Brace or Embrace? That is the Question.

Photo by Jennifer Bonauer on Unsplash

You know quite well, deep within you, that there is only a single magic, a single power, a single salvation…and that is called loving. Well, then, love your suffering. Do not resist it, do not flee from it. It is your aversion that hurts, nothing else. (Herman Hesse)

What was the last time you had something happen to you that you really didn’t want to happen?   That thing that created in you a kind of digging your heels in, push back on reality kind of bracing.  “That is not what I needed today!”    Like driving to a car preventative maintenance appointment and having your car break down on the way.   Or finding out someone you believed was a friend has been spreading untrue stories about you, behind your back.   Or getting a health diagnosis for a loved family member that leaves you feeling powerless and devastated.

Life happens – when we brace for it, we are saying with our bodies, with our whole selves – “This is not what I want to experience, not these emotions, not these sensations.”  This is my reality and I want it the way that I want it.   In this moment of bracing against the reality we are actually experiencing, this moment of tension soaks up considerable energy, considerable attention – a proverbial square peg in a round hole as we protest how what shows up does not fit in our template of what we feel should be showing up.

So we should just accept what comes, right?  I hear and feel the calling, the higher self that can express in the moment, like a cosmic voice over, “Everything is all right as it is.”   The call to step back, tune in, expand out and feel that this road block, this upset, this unexpected change in fortune is all alright.  Yes.  Yes and…..I acknowledge I am my highest self – right now and also the self who is balancing connection with the people in my life and the list of priorities that come with work, with school. With caregiving.  With self-care.

I visit my higher self and live daily the really real with the rest of me.  I find it is often the mundane moments that bring out my tendency to brace rather than embrace, the spilling of the coffee grounds, the aftermath of taking the wrong turn on an unfamiliar road, the gap between small expectations of how time shared with a loved one will be and what actually happens.  Even when not identified with the clash of expectations and experience, I can’t claim to occupy the kind of spaciousness to embrace fully.  Sometimes.  Sometimes not.  Maybe you can relate.  I can go with the flow, finding that easiest when I don’t have a plan, when I am not following purpose.   But bracing happens when something that matters is at risk, when we project our fear of what could happen onto the event unfolding in front of us. 

What does love have to do with it?  The core of embracing what “shouldn’t” be happening comes from love, from warm attention, from greeting the experience.  From acknowledging what I have here, including my reaction to the experience as part of my experience.  A reaction that can flow into a response.  No extra baggage, no sticky labelling of the happening, the start of a story that surrounds your experience.  Just naked experience.

Being naked might feel freeing.  Or make you shiver.  Bracing stops the flow of our experience.  Puts on the brakes.  Might feel more stable.  Much harder to move from there.  We might feel the freedom to flow from one experience to the next, having our reactions without stopping the flow of our experience.  The flow of unimpeded tears, the flow of frustration mingling with ongoing curiosity and attention to what can happen next.

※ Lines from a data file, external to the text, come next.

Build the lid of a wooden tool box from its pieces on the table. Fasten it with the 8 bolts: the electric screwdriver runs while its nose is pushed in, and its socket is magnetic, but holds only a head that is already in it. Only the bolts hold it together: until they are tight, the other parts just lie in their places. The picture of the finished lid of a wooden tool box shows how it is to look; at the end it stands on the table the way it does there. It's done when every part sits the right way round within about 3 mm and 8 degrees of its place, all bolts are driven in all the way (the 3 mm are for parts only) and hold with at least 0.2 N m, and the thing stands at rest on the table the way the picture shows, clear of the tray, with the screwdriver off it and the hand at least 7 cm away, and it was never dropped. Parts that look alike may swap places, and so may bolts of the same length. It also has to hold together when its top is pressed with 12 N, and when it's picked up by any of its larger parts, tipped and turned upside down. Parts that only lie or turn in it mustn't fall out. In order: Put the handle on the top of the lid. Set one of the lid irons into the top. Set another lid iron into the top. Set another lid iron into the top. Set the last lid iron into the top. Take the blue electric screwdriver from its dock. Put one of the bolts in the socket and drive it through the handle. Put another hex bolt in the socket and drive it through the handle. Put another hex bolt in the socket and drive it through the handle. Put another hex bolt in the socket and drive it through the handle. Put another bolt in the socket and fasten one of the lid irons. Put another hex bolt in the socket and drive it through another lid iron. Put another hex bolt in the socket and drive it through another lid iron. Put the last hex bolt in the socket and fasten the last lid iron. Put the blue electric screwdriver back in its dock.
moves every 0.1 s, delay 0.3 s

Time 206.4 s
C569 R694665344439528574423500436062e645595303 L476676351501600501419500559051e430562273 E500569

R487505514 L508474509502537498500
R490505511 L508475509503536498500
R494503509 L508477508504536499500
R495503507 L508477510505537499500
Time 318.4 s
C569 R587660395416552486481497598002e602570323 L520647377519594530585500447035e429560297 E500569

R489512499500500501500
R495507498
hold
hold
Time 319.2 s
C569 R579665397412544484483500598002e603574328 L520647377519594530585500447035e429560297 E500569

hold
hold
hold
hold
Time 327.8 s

When you notice yourself next in the posture of brace, is there space to pause? To soften?  To open up just enough to breathe into the moment?  I’m not saying you shouldn’t care about what happens, to let go of what matters to you. You will have so much more available to you from a posture of embrace, so much more than hunkering into a defended stance.   I feel this choice strongly, in the daily work as an entrepreneur, the daily invitation and the daily discipline to invite openness into my purpose, especially when the networking connection fizzles, the client cancels.  This is a form of personal leadership to receive, without relinquishing, to connect without being overwhelmed.  To embrace what is at stake for you when things are not working out.  To lean in, to discover again what is valuable and maybe in that space another way will become visible on the path to your purpose.  

This is a personal leadership that can be with what feels like chaos, the breakdown of our predictions – the familiar tool of projection we use to withstand not knowing what will happen next.  We brace because it feels too vulnerable to embrace the unknown, because it feels slippery and we are afraid of falling, of losing what we would hold close.   Compared to our habits of bracing, embracing can feel defenseless, weak.  So start with embracing the mundane unwanted things, the car breaking down, the spilled coffee grounds.  Find out what is on the other side of embracing your fear of what you don’t want to happen.